Our initial effort is working with the family to find the best management strategy for the child. Not all seizures require medication, in fact, some seizures do not respond well to medication. Common options the team may discuss with families include:

  • Preventive medication - Anti-seizure medications given once or twice daily can be an effective and efficient way to reduce the likelihood of seizure recurrence. Based upon the seizure type and the profile of your child, our experts balance the benefits and potential concerns in recommending and monitoring the best medication for your child.
  • Emergency medication - When seizures are infrequent and daily medication is not necessary, our staff may recommend interventions to interrupt a seizure in progress or to prevent a flurry of seizures.
  • Dietary management - For almost a century, the ketogenic diet has been recognized as a highly effective way to reduce or stop seizures.

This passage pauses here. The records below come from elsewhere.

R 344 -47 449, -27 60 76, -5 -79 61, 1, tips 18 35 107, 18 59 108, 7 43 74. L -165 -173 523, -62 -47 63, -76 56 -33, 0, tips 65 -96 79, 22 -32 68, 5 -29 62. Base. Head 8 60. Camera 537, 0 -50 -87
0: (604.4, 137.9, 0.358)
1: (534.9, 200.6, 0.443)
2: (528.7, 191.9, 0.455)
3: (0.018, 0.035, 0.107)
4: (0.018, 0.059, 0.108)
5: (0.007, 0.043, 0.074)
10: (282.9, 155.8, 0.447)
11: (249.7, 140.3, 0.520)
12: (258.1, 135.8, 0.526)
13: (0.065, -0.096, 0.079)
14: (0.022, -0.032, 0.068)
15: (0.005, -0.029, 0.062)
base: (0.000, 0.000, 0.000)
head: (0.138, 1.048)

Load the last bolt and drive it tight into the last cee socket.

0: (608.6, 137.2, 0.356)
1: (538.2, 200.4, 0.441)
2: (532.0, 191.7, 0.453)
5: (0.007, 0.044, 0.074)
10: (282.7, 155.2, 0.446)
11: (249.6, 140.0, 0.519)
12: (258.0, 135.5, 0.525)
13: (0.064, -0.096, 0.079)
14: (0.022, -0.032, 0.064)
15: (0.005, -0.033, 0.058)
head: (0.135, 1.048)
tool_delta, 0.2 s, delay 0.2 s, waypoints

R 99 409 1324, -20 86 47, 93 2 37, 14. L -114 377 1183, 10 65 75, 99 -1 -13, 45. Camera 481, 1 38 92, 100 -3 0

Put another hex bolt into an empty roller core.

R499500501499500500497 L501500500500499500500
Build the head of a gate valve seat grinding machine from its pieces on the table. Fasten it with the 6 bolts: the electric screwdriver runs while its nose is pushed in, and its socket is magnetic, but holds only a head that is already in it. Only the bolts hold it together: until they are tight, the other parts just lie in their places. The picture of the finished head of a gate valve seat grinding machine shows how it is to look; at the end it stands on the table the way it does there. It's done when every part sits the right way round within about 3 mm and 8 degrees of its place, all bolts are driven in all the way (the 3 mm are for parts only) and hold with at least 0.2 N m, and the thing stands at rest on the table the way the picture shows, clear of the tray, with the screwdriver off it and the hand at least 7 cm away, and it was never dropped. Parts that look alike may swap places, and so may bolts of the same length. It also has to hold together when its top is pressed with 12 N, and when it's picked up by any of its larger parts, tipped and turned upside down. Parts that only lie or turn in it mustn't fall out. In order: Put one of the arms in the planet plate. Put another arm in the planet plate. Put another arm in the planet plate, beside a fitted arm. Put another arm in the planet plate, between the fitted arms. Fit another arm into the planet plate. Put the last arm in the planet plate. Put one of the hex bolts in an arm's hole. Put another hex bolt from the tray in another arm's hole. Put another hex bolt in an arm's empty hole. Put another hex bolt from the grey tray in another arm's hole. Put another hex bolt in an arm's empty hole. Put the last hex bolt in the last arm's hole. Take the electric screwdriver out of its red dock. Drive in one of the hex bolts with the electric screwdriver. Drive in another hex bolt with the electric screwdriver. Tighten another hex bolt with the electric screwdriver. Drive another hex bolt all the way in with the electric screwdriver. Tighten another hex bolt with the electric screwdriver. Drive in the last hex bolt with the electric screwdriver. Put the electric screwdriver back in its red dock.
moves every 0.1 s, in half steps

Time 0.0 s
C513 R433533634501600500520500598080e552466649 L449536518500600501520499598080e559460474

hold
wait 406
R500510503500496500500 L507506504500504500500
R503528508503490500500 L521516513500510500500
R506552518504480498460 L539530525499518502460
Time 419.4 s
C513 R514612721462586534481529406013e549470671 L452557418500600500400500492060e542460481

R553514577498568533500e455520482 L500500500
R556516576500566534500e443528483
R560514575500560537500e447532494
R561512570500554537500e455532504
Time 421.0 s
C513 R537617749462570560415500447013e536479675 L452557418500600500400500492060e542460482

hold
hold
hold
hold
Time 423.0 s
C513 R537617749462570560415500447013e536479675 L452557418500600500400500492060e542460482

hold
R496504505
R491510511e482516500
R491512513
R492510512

This high-fat, low-carbohydrate, low-protein diet induces the brain to operate on a different fuel and requires specialized guidance with meticulous monitoring. Less restrictive options include the Modified Atkins Diet for Epilepsy (MADE) or the Low Glycemic Index Diet (LGID).
  • Electrical stimulation - Because the brain is very responsive to external stimulation, devices like the Vagus Nerve Stimulator (VNS) can be used to reduce seizure activity. This pacemaker is a small device implanted under the skin of the chest and connected to a nerve in the neck. After simple “under the skin” surgery, the device is externally programmed over several months, to find the optimal setting for painless seizure control.

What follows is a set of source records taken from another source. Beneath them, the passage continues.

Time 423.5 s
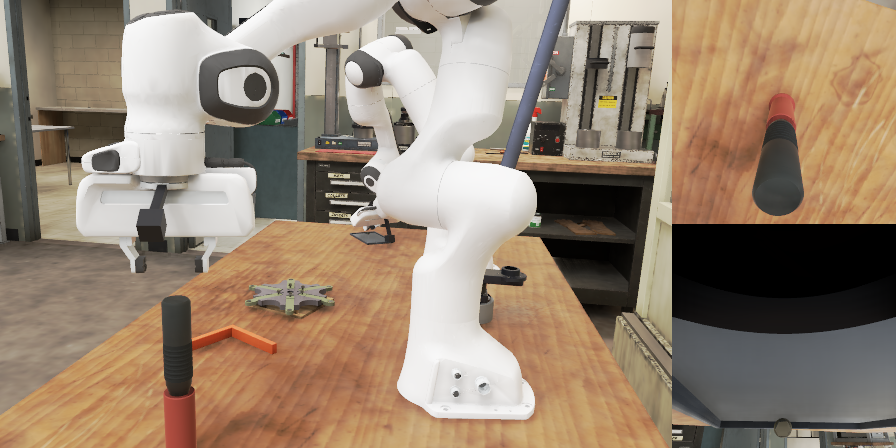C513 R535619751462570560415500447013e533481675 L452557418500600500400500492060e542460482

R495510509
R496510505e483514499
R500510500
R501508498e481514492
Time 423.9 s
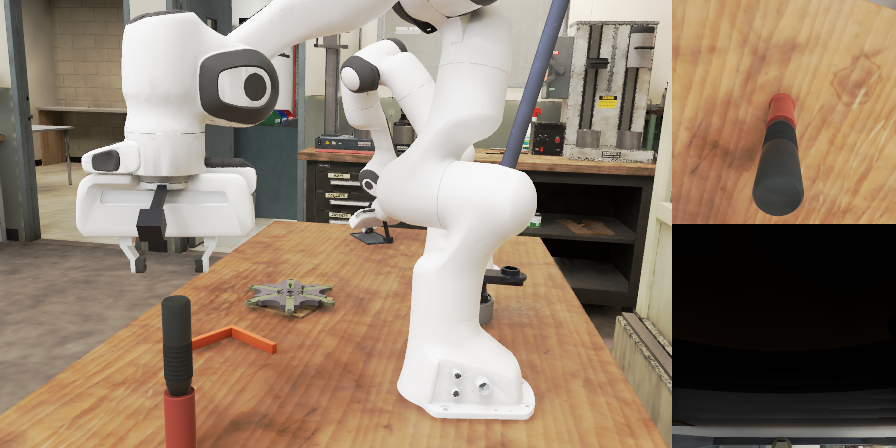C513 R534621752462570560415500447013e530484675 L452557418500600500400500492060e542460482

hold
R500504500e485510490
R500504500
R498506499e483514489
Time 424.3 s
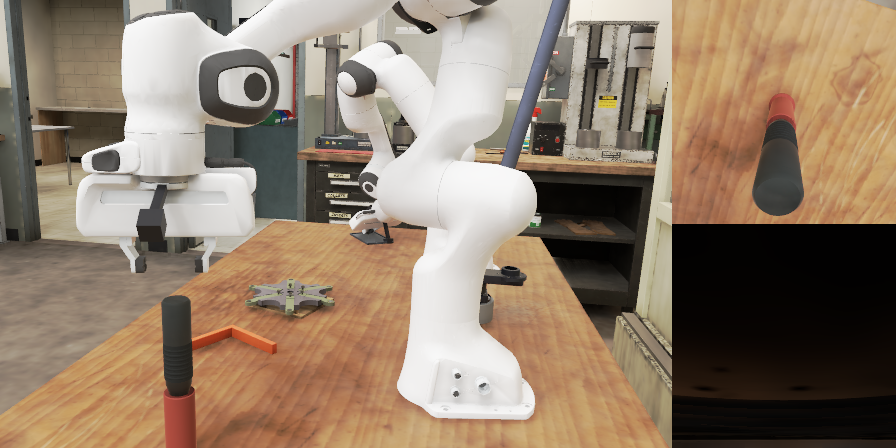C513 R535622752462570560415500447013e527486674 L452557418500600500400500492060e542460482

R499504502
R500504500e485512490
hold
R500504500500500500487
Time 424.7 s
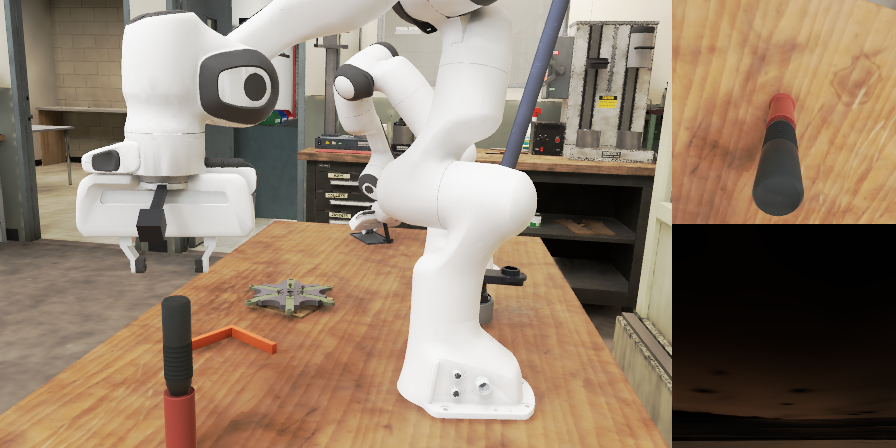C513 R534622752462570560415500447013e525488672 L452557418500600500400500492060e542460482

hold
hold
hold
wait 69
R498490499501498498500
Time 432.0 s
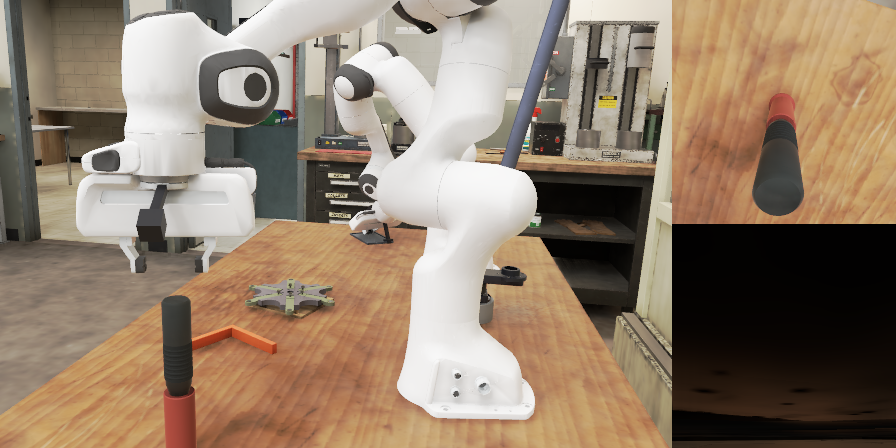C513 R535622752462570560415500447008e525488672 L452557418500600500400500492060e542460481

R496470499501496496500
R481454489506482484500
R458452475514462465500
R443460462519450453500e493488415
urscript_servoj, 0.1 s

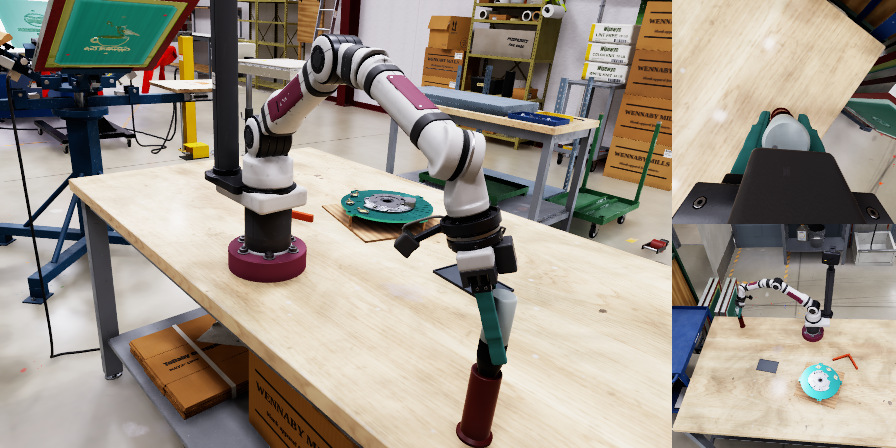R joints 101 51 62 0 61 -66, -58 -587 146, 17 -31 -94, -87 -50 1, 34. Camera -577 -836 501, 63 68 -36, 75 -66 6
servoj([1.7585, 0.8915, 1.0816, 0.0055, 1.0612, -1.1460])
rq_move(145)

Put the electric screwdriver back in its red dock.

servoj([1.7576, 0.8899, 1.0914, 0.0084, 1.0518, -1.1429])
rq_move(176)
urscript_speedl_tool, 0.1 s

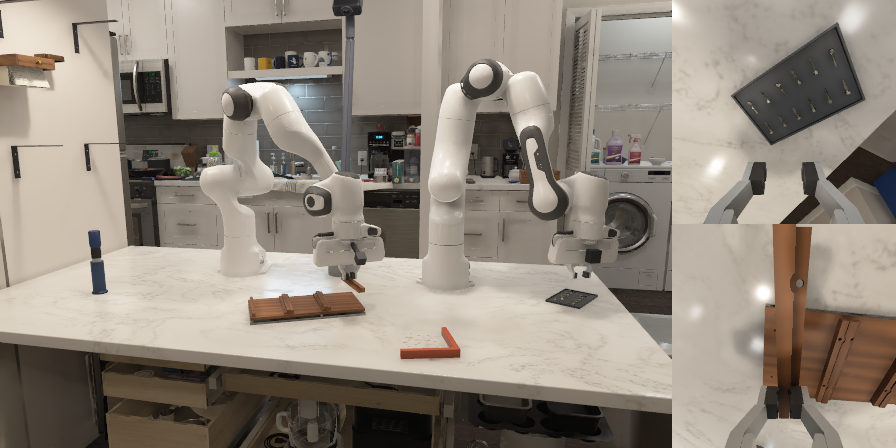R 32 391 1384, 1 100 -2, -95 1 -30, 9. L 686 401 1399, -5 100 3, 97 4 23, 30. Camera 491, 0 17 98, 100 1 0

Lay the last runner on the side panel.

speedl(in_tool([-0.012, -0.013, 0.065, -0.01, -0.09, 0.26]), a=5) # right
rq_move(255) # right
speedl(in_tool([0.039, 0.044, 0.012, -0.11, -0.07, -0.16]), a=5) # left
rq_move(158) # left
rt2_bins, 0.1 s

  • Laser ablation - In children whose seizures arise from highly localized problem areas in which the brain is malformed or has been injured, NeuroBlate uses MRI-guided fiber-optic light to remove damaged tissue.
  • Resective surgery - If seizures arise from larger regions of brain that are not involved in normal brain activity, our skilled epilepsy surgeons can physically remove or electrically disconnect the regions that do nothing but cause seizures. Careful coordination with precise imaging and, when appropriate, electrical mapping of brain function is central to the team's approach.

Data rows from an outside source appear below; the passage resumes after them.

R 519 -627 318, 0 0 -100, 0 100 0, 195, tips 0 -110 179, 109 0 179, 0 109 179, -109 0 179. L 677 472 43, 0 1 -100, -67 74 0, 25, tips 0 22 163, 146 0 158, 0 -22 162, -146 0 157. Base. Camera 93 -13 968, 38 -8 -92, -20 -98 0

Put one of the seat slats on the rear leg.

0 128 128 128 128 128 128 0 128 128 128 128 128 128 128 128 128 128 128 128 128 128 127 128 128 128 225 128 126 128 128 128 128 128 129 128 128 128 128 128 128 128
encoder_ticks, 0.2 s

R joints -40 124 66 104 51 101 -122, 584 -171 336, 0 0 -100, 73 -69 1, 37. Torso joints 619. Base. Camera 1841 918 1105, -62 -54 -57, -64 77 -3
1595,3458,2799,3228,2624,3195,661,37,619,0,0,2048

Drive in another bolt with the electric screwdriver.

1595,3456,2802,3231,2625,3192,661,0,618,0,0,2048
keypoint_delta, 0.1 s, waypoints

Because seizures occur as a result of momentary brain dysfunction, team members of the Carolinas Pediatric Epilepsy Program take a holistic look at all brain and neurologic function. In addition to protecting children from unnecessary seizures, our goal is to identify and address developmental, behavioral and psychological issues that may be part of the bigger picture. When appropriate, the pediatric epilepsy team coordinates with experts from other specialties to address all of a patient's needs.

Looking into the Future

A significant number of infants and children will outgrow seizures, although that does not necessarily mean their paths will be simple. Our aim in partnering with you over months or years is to identify what challenges your child is likely to encounter and how – together – we might best meet future needs. The experts at the Carolinas Pediatric Epilepsy Program provide the most current information and the most successful strategies for helping you care for your child.